The frameworks were written before agentic systems were the dominant deployment pattern. The architecture that satisfies them is the per-decision evaluation at the request boundary, applied at the action layer.

If your agentic deployment is producing chatbot-shaped logs against an action-shaped compliance obligation, the gap will surface at the next audit. Let's talk today.

Frequently asked questions

Does the EU AI Act explicitly classify agentic systems differently from chatbots?

No. The Act classifies AI systems by use case and risk level, not by interaction modality. A chatbot used in a high-risk Annex III category is high-risk. An agentic system used in the same category is also high-risk. The Article 12 obligation applies the same way. The practical difference is that agentic systems produce more policy-relevant events per user prompt, so the volume of records the system has to produce is higher and the granularity is finer.

How does the NIST framework treat agents acting on behalf of other agents?
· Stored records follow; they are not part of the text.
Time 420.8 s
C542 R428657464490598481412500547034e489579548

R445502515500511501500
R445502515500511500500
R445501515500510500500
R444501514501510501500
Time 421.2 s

The framework allows for delegation chains as long as the identity and authorization context propagate at each step. The pattern in practice is that the originating user identity stays with the request as it moves through the chain, and the authorization at each step is bounded by the user's permissions. Static credentials at any link in the chain break the chain and put the deployment outside the framework's strong reading. The architectural enforcement of this property happens at the request boundary where the action calls are made.
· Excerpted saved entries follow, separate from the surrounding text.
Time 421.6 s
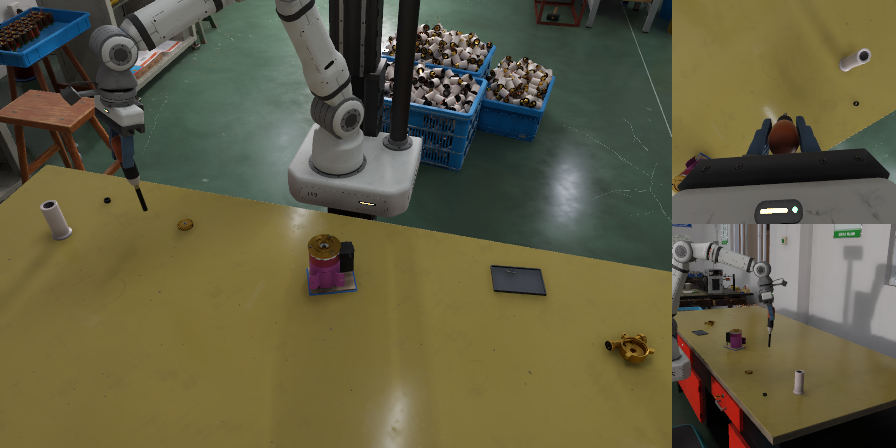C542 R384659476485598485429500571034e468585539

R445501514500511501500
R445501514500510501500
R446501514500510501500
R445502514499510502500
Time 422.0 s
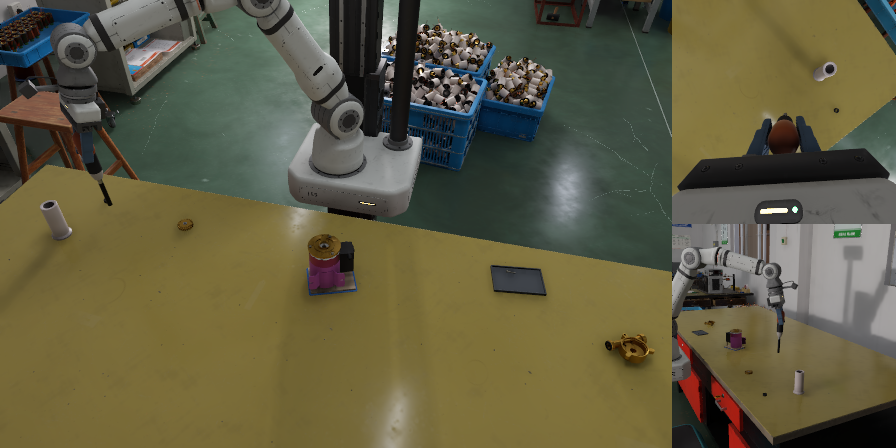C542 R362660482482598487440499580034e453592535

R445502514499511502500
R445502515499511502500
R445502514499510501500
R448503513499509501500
Does the framework apply to internal agents that do not interact with users directly?

Yes. The NIST framework was written to cover agent-to-agent and machine-to-machine AI activity in addition to human-facing chatbots. An internal agent that takes actions based on a scheduled trigger or another agent's prompt still produces actions that need authorization and recording. The originating identity in that case is the scheduled-task identity or the upstream agent's identity, and the same per-action evidence requirements apply.
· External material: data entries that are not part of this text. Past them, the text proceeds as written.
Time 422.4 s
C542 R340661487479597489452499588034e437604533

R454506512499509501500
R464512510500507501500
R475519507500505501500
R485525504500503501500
What does the audit pattern look like for an agentic system at SOC 2 testing?

The auditor samples actions across the audit period rather than user-facing requests. For each sampled action, the auditor expects to see the user identity on whose behalf the action was taken, the policy version in effect, the data classification of the action's target, and the decision outcome. The control test asks whether an unauthorized action would have been blocked at the policy evaluation point. The evidence layer has to support both the sampled record retrieval and the control test.

How does this change the procurement evaluation for agentic AI vendors?

The vendor's architecture either supports per-action evidence under the deployer's control or it does not. The procurement evaluation has to test for it. A vendor that produces logs only on its own infrastructure, in its own format, with its own retention, leaves the deployer dependent on the vendor for the disclosure obligation. A vendor that can route action calls through the deployer's enforcement layer, or that produces records the deployer can ingest and retain, supports the audit framework. The distinction is becoming a standard line item in AI vendor questionnaires.